Review by C.J. Bunce
Written with the title Memory and published first in 2010, The Actor is a new re-issue of an unpublished 1963 novel by Edgar Award winner Donald E. Westlake penned in his twenties, one of those found books selected for publication by editor Charles Ardai for his Hard Case Crime imprint. The last published book by Westlake, The Actor is also the title of a forthcoming movie adaptation to star André Holland and Gemma Chan along with Toby Jones and Tracey Ullman. But not unlike Hard Case Crime’s Fast Charlie, first published by the imprint (reviewed here) and adapted into a movie starring Pierce Brosnan (reviewed here), the movie is going to have some significant changes from the novel. That’s mainly because Westlake’s novel doesn’t have a payoff.
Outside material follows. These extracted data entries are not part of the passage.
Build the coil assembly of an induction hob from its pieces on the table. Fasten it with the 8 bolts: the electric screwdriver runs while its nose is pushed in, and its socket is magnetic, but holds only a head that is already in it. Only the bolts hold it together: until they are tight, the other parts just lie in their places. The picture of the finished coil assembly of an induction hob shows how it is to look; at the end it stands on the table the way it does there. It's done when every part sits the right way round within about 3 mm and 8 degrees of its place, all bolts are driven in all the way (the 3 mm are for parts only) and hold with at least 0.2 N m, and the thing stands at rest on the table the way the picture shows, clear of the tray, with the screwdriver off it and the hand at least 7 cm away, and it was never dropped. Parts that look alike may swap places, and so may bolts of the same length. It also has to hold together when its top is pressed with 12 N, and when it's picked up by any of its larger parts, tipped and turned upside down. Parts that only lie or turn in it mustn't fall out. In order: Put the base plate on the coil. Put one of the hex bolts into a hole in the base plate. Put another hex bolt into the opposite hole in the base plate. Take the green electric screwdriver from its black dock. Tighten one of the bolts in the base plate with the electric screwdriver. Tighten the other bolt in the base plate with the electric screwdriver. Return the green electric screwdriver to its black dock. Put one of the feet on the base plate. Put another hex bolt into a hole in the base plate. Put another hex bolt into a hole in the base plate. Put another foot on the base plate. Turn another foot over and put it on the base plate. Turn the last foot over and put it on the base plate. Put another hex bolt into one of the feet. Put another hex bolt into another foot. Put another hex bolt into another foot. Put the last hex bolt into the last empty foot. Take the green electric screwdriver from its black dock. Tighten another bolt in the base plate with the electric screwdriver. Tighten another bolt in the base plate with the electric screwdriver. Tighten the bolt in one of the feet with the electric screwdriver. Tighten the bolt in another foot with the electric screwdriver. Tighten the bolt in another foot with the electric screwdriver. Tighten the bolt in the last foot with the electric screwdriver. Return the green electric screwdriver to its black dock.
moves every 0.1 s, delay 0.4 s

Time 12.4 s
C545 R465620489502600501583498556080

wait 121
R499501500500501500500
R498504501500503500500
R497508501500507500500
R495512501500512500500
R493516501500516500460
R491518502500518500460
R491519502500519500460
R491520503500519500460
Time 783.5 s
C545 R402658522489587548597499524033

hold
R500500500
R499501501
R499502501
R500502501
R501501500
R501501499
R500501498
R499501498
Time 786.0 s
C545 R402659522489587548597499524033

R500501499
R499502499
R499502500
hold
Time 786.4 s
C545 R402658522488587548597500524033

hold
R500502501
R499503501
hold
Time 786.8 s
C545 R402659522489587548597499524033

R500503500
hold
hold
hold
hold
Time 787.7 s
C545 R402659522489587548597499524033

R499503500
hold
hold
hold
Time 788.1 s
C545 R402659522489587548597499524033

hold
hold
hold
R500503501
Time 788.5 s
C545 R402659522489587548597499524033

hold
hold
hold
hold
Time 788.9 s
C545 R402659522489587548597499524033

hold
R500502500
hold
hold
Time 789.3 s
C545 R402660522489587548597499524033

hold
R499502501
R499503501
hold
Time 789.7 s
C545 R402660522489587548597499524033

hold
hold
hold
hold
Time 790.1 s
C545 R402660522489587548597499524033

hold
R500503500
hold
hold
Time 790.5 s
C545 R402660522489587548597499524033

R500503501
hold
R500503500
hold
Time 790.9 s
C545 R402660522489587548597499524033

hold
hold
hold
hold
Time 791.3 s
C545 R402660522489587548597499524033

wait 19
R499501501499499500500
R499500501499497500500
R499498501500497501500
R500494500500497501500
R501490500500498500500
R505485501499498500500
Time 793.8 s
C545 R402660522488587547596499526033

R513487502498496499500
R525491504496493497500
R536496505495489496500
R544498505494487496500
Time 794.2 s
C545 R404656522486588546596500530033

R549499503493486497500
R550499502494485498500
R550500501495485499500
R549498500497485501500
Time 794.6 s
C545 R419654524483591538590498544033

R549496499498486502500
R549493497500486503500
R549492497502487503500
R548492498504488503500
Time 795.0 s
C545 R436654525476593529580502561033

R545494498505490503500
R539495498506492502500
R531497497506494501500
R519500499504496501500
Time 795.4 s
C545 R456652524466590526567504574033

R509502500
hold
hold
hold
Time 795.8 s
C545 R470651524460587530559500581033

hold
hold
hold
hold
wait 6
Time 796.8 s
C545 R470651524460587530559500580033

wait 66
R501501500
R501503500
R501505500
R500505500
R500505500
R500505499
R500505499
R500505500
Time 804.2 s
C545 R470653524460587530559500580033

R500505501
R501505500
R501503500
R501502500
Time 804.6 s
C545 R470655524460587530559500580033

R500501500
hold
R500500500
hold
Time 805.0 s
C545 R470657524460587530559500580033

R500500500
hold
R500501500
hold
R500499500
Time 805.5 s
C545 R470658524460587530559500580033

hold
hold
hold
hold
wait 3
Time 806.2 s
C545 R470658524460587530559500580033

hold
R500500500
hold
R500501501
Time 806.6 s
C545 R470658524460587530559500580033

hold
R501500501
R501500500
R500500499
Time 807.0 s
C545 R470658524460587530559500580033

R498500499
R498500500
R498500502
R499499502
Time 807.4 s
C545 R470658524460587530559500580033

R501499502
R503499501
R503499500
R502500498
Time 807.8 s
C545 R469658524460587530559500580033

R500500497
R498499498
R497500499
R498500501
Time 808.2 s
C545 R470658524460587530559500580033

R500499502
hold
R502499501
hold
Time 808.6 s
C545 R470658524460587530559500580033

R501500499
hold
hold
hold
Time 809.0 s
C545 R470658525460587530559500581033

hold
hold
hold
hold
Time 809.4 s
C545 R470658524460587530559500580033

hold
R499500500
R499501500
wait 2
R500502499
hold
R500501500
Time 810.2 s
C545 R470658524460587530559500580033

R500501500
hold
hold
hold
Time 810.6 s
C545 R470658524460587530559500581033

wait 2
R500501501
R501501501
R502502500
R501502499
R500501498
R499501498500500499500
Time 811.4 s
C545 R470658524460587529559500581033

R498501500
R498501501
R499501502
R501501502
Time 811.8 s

When you invest in 400 pages, as a reader you have certain expectations of the author. The target for the novel should be diehard Westlake enthusiasts, because it showcases his writing early on. It’s written like a hardboiled crime thriller, and it’s teased as much in the opening scene, which finds protagonist Paul Cole getting knocked unconscious when he is discovered in bed with another man’s wife. In 1963 when the book was written, adultery was a crime in many more states than it is today (so will they update that for the movie?). The story builds slowly and expertly as Paul tries to learn something about his past life and how he ended up with amnesia, only for another 50 pages to go by, then another 50, and another… then it plateaus until the end when nothing at all happens. No satisfying ending, no payoff. This violates more than one writing rule, but the biggest is the protagonist does not change between the first and the last page.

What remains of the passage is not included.